Joan held aloft a Stupendous Amber Level Up Bauble of Endurance. “With this, we shall bring about a great Leveling. All shall be equal under the System.”
“All are brothers under the Interface,” Cayo added, his head dipped in prayer.
“Hallowed be!” yelled the crowd.
To great fanfare, Joan popped the Level Up Bauble. It provided only a fraction of the XP required for a level 81 to advance to 82.
“For our first order of business: no longer shall the dead of all kinds be confined to church crypts.” Joan looked over the crowd as they soaked this in before continuing. “In this new world that we strive to create, all shall be buried in simple graves, facing the sky and accessible to family and the masses.”

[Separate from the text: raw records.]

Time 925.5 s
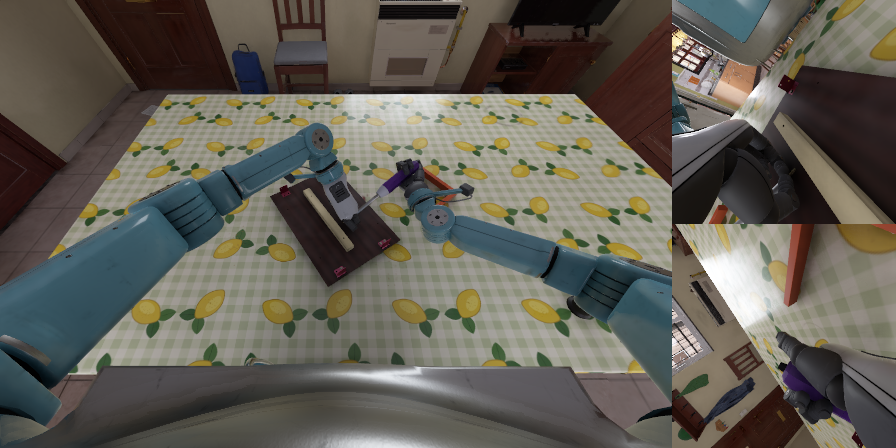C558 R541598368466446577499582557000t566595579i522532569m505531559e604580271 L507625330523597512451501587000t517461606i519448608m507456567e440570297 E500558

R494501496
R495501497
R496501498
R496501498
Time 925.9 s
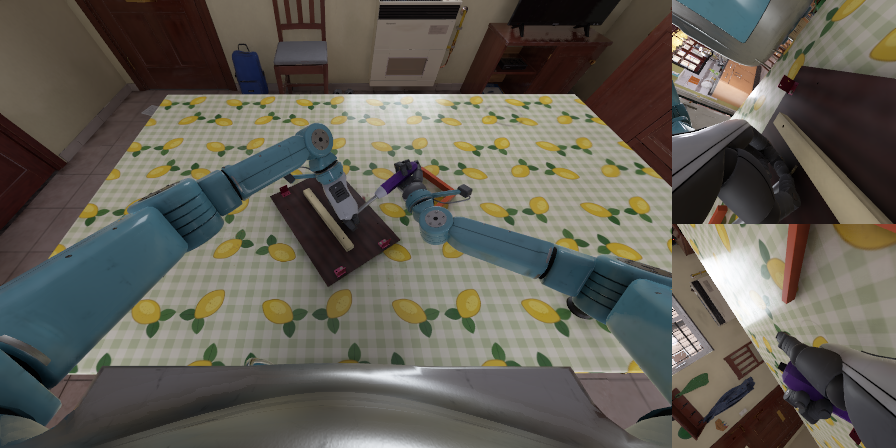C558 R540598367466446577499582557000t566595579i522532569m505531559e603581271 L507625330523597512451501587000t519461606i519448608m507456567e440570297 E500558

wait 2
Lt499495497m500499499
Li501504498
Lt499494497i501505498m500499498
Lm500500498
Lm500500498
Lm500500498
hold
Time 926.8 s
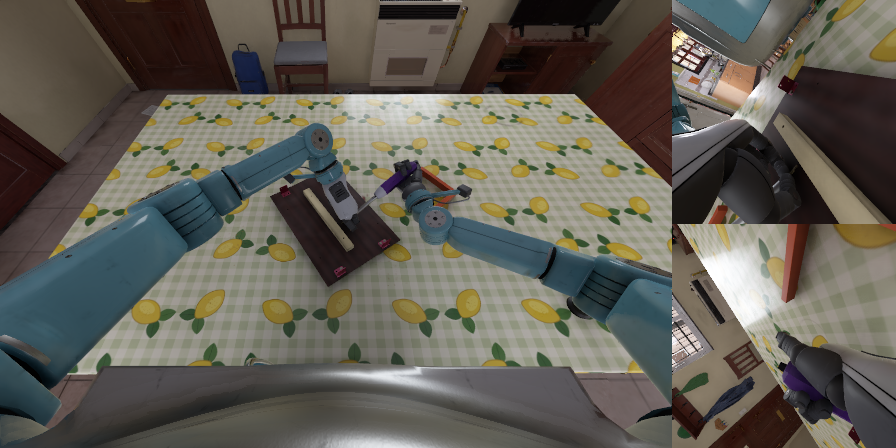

This point gave Calaf a queasy, uneasy lump in his stomach. It was enough to break him out of the spell where he was transfixed alongside the crowd. Everything else Joan had said so far seemed at once blatantly rebellious against all that was holy but also, at some level deep in his gut, just plain common sense.

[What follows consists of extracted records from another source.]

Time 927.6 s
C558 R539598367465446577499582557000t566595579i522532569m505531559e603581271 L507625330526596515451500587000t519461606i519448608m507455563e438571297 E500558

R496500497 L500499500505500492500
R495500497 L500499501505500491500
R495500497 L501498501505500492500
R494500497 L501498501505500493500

“And how shall we accomplish this?” Joan asked the crowd. “Well, we have found a vitally important piece for the board. A descendant of the holy twins, a young girl not but twelve years…”
Calaf looked around, scanning the bailey. Doing his job, trying to avoid thinking about whether this Paladin Joan and her apparent love spoke the truth. There, in a far corner, he saw her:
A slender woman wearing functional and mobility-enhancing travel attire leaned against the fortress walls. She had a tri-corner hat covering most of her face, but it could not mask an overlarge eyepatch over her left eye.
The relic thief seemed to notice Calaf in that moment as well. She shuffled in place and then stood up a little straighter. Her face went from neutral to a sharp smile. Then, she gave him a wink with her good eye.
“Jelena,” Calaf mouthed, almost letting relief and even longing sneak through.